Assuming that the junior member has not satisfied a condition of release, which will often be the case, their benefits must be retained within the superannuation system. It is assumed that the junior member will not co-operate with the process of having their benefits rolled out and will thus not make an application to a new fund to receive their benefits. A new fund may, understandably, be reluctant to accept a benefit roll-over from a person who does not wish that to occur and who has not personally signed the application form.

The junior member’s SMSF admission paperwork should contain an irrevocable power of attorney in favour of the fund trustee and the principal member, authorising them to open a superannuation account with a third-party fund (including establishing a new SMSF) or a retirement savings account (RSA), in the name of the junior member, and to roll their benefits over to that account, if they are required to exit the fund. The option of establishing an RSA is recommended, as it may be easier to have a bank accept a rollover into an RSA on behalf of an unwilling member than it would be to open a public super fund account for them. RSAs are rare, however, and not all banks may offer them. As a last resort, if a public super fund account or an RSA cannot be established for the junior member, the principal member should be able to successfully establish a new SMSF for the junior member under the power of attorney and transfer the junior member’s benefits to that fund.

If the assets of the fund are insufficiently liquid to roll-out the departing member's balance in cash, and it is not an opportune time to sell assets to fund the transfer, the principal member may need to be prepared to leave the junior member in the fund for an extended period and rely on their casting vote in the SMSF documentation to run the fund as they think fit, without interference from the junior member. The principal member would need to be aware, however, of their potential liability if they used their powers to run the fund in their own interests, without due regard to the interests of the junior member. Therefore, the mandatory exit of the junior member at the earliest stage will often be desirable.

Any death benefit nomination (DBN) or will favouring the ex-partner should of course be promptly revoked on separation. If there is an auto-reversionary pension in place which reverts to the ex-partner, it should promptly be amended to prevent them benefiting from the fund. DBNs and reversionary pensions can be drafted so as to automatically lapse/delete the ex-partner in the case of divorce, and wills automatically lapse in that event by law in many (if not all) States. It is harder to prepare DBNs and reversionary pensions that automatically end/amend on separation, however, as it can uncertain whether, and when, that occurred.

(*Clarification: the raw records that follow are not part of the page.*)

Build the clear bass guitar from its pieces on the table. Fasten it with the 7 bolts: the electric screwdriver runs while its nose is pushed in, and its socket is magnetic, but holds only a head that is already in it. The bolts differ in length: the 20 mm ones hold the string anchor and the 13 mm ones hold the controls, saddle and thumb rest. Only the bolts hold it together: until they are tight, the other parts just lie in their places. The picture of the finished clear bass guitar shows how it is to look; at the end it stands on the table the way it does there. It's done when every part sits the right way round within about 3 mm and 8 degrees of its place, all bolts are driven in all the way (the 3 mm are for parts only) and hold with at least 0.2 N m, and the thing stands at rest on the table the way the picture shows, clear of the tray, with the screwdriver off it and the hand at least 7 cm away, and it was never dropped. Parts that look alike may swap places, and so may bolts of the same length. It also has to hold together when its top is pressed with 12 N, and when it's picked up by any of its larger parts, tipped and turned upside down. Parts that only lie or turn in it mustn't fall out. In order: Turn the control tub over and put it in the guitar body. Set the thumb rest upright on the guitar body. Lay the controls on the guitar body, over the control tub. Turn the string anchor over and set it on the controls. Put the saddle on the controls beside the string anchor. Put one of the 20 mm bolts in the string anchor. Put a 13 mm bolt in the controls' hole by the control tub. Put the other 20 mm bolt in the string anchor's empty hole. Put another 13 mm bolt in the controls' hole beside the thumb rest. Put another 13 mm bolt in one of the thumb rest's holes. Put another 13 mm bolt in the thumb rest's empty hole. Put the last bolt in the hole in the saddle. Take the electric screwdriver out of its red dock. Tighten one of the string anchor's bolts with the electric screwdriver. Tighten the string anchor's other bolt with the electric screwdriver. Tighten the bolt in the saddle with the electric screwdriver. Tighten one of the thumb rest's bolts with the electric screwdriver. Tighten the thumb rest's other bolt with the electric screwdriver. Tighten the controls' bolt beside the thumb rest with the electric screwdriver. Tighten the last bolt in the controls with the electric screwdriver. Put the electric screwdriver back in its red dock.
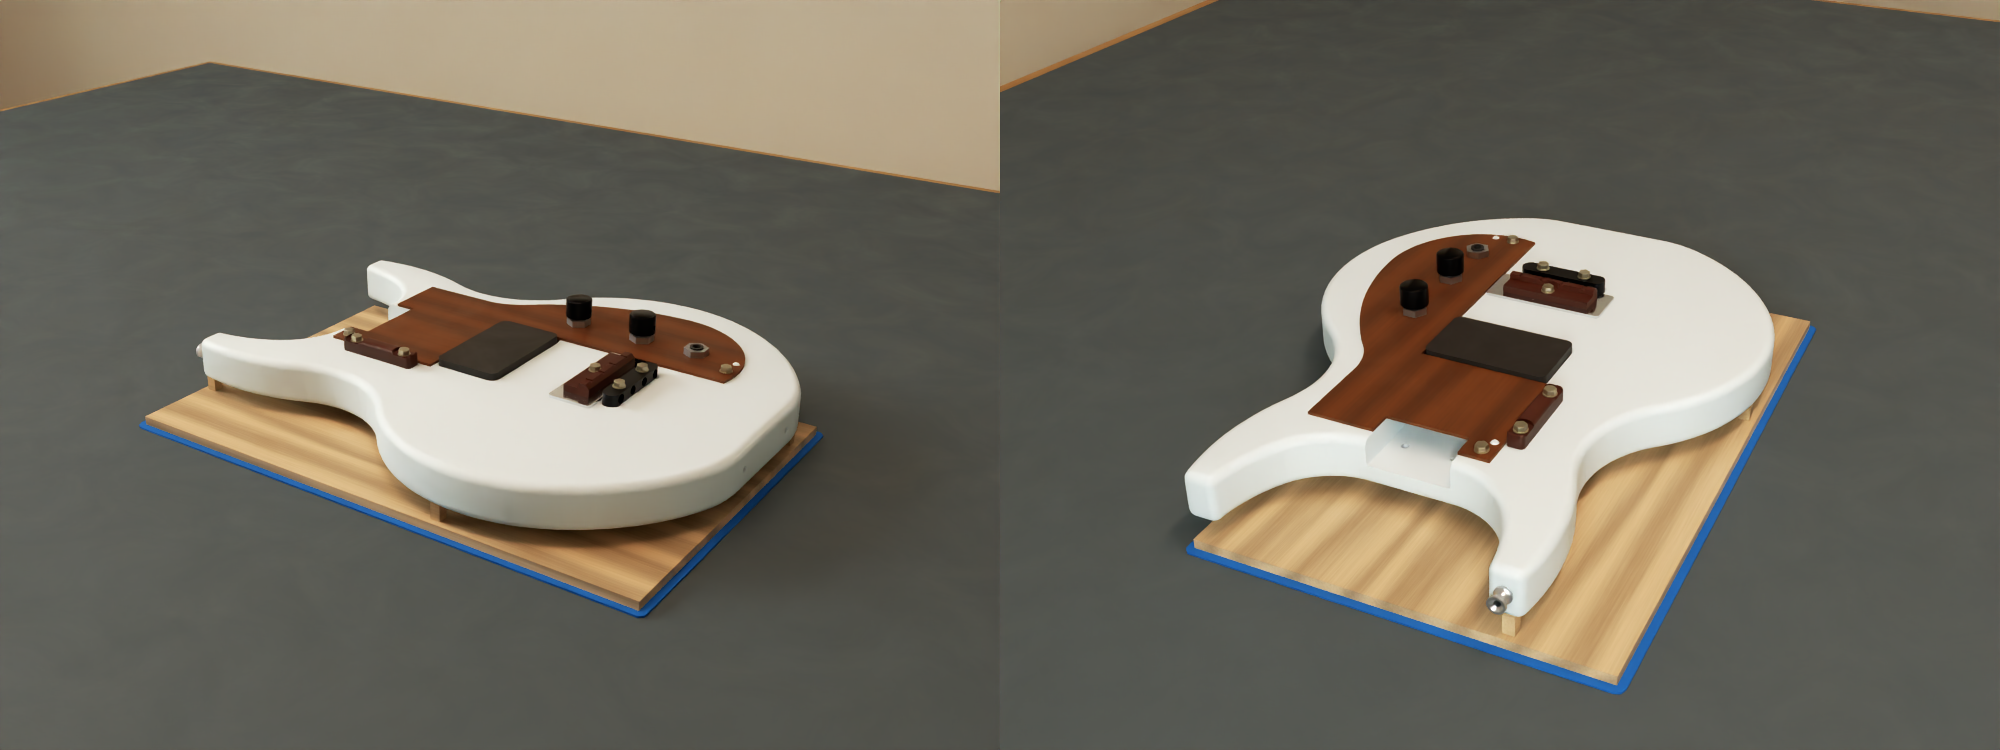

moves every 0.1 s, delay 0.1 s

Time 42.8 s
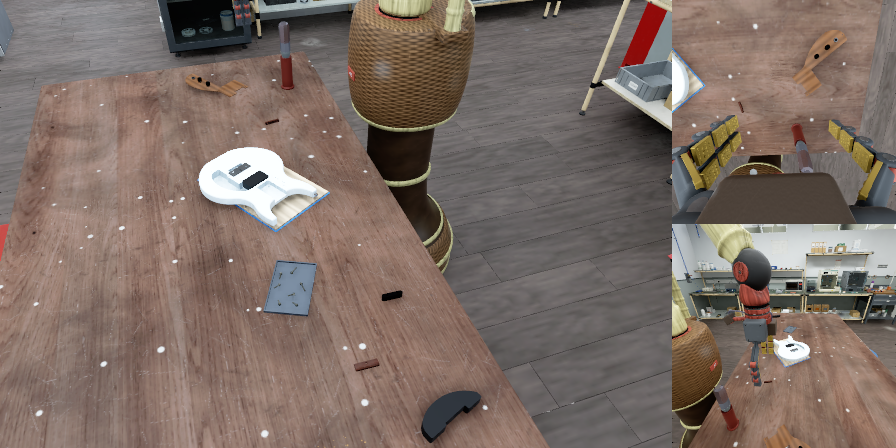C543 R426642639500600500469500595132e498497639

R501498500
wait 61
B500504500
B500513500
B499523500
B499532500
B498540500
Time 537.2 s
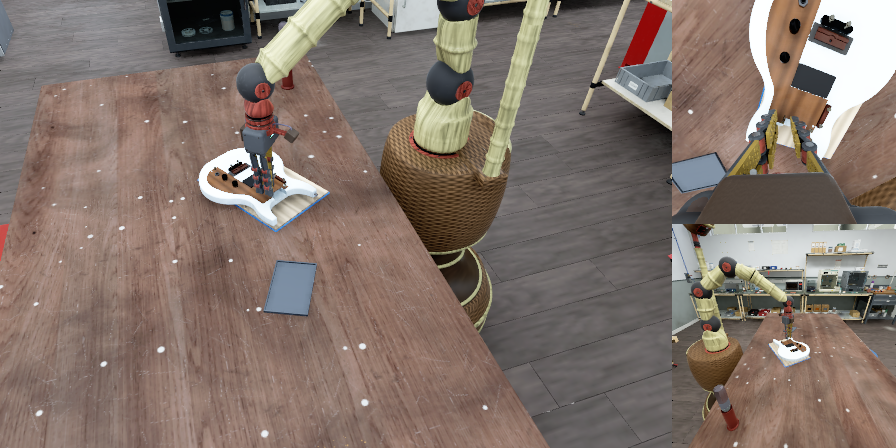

If a separation is anticipated but has not yet occurred where the fund was not established to facilitate the compulsory exit of an ex-partner, it may still be possible to put in place a framework to facilitate that in case that scenario eventuates. It will normally be much harder to achieve in this case, if it can be done at all.

Finally, advisors should ensure that their client on-boarding documentation, and the advice they give, does not create the impression that they are also acting for the junior member. Otherwise, the junior member may have a legitimate claim that the advisor has preferred the interests of the principal member over their own, thus breaching the advisor's professional duty. That paperwork needs to clearly establish that the principal member, or the SMSF, is the advisor's sole client.

Disclaimer: This article is of a general nature only and is not legal advice. It was prepared having regard to the laws of the Commonwealth of Australia and Western Australia only, current as at 9 December 2019. It is not necessarily a comprehensive treatment of all issues relevant to its subject matter. It should not be acted upon without specific legal advice relevant to the actual situation of the fund member concerned.